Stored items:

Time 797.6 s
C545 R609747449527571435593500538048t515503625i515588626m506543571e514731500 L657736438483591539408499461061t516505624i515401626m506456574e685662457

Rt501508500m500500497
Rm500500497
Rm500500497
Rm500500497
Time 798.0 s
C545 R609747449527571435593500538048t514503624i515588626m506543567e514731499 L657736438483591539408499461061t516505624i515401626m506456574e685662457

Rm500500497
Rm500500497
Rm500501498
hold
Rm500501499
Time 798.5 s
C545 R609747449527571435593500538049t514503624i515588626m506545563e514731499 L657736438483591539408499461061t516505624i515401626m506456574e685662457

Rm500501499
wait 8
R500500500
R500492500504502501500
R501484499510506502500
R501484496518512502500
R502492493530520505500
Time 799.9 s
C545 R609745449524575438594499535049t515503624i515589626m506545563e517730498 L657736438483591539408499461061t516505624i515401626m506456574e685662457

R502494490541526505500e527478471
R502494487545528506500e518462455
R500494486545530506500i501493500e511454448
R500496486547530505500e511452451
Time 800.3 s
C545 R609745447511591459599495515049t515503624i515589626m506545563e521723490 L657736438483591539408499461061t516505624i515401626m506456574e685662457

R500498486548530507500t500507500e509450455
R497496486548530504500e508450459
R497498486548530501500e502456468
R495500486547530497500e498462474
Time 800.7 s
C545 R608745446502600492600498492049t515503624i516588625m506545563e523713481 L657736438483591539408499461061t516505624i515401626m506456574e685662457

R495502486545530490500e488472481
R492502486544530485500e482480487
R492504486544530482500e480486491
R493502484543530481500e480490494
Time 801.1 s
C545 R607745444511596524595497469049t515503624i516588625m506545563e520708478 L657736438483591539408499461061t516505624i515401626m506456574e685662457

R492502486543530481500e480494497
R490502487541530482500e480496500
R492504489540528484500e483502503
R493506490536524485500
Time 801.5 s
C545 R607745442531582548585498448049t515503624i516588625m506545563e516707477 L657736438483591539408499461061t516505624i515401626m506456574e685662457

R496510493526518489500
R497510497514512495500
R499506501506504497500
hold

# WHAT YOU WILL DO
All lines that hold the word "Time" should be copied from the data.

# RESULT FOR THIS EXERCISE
Time 797.6 s
Time 798.0 s
Time 798.5 s
Time 799.9 s
Time 800.3 s
Time 800.7 s
Time 801.1 s
Time 801.5 s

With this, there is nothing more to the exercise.